Und sicherlich hat die Subventionierung dazu beigetragen, dass die Großhandelspreise derart gefallen sind. Wir sagten es schon: Rabatte, die nicht unbedingt bei den privaten Haushalten ankommen.

Es kommt also gar nicht so selten vor, dass Windkraftanlagen zugunsten der Einspeisung durch Großkraftwerke abgeschaltet werden. Eine Methode der großen Betreiber, die Großkraftwerke nicht noch unwirtschaftlicher werden zu lassen. Aber die Rentabilität ist nicht das einzige Bewertungskriterium. Sind Großkraftwerke „systemrelevant“ für die Netzstabilität – so hat es beispielsweise 2014 die Bundesnetzagentur im Fall EnBW entschieden – dürfen sie gar nicht abgeschaltet werden (auch dann nicht, wenn sie unrentabel sind). Ebenso spielt der schleppende Netzausbau eine Rolle. Wenn beispielsweise Überkapazitäten aus Norddeutschland, wo besonders viele Windräder stehen, nicht nach Süden transportiert werden können, weil die notwendigen Leitungsnetze nicht zur Verfügung stehen. Der Ausbau des Stromnetzes hinkt also weiter hinterher.

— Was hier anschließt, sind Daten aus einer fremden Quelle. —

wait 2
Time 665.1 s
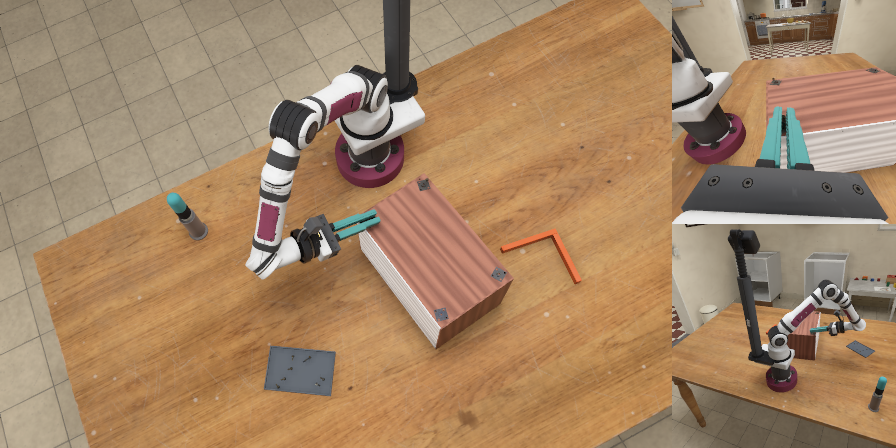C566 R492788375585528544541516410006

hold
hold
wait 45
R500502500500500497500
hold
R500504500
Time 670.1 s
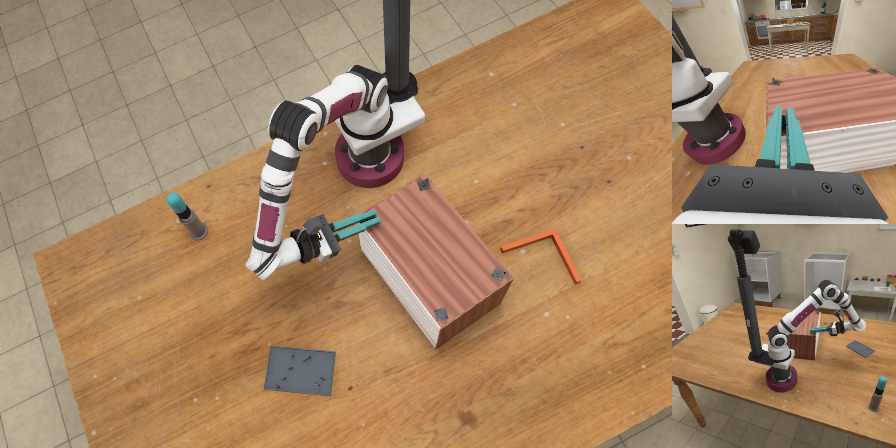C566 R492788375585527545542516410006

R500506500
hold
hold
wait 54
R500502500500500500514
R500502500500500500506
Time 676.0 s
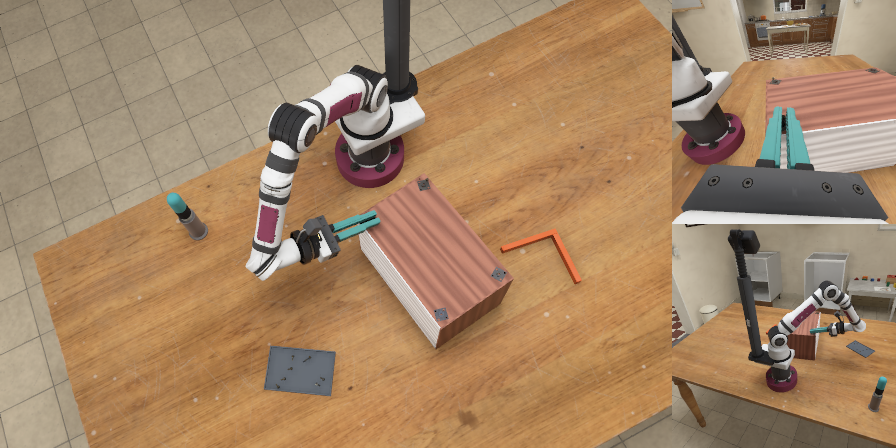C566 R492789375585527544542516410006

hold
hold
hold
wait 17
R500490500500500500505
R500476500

Gestehungskosten Wind? Gegen Null

Stromgestehungskosten sind die Kosten, die für die Umwandlung einer Energieform in elektrischen Strom notwendig sind und die in der Regel in € pro Megawattstunde angegeben werden. Dabei ergeben sich die Gestehungskosten aus Kapitalkosten, den Betriebskosten, den Brennstoffkosten und der angestrebten Kapitalverzinsung. Und natürlich sind die Gestehungskosten für die verschiedenen Kraftwerkstypen unterschiedlich.

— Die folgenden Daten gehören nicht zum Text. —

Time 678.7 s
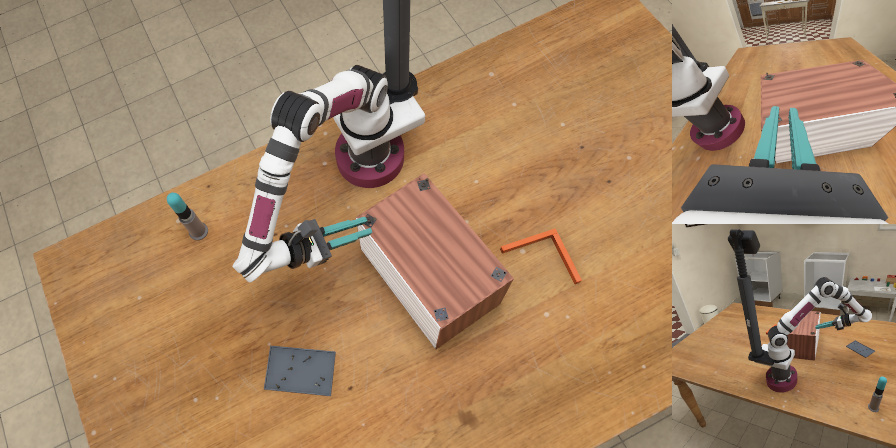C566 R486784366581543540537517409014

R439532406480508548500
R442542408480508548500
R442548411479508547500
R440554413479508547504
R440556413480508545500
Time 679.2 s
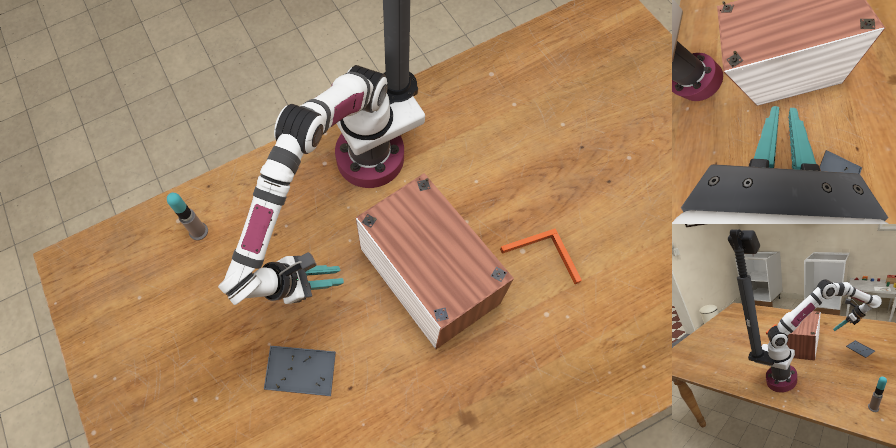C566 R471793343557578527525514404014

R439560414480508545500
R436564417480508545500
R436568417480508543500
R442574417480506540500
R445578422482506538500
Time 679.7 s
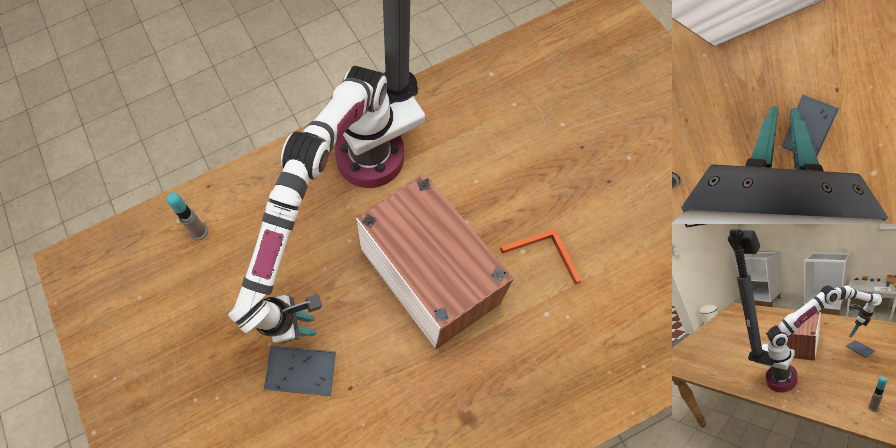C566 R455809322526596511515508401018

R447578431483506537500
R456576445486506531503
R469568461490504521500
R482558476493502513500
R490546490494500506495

„Für erneuerbare Energien können die Stromgestehungskosten näherungsweise in Höhe der mittleren gesetzlichen Einspeisevergütung abzüglich des kalkulatorischen Gewinns des Betreibers angenommen werden, da diese Vergütungssätze eine wirtschaftliche Umsetzung von Anlagen zur Erzeugung von Strom aus erneuerbaren Energien und eine angemessene Gewinnerzielung ermöglichen.“ Bereits 2010 (!) wurde in einer Studie festgestellt, dass die Gestehungskosten für Solarstrom unter den Gestehungskosten von neuen Kernkraftwerken liegen.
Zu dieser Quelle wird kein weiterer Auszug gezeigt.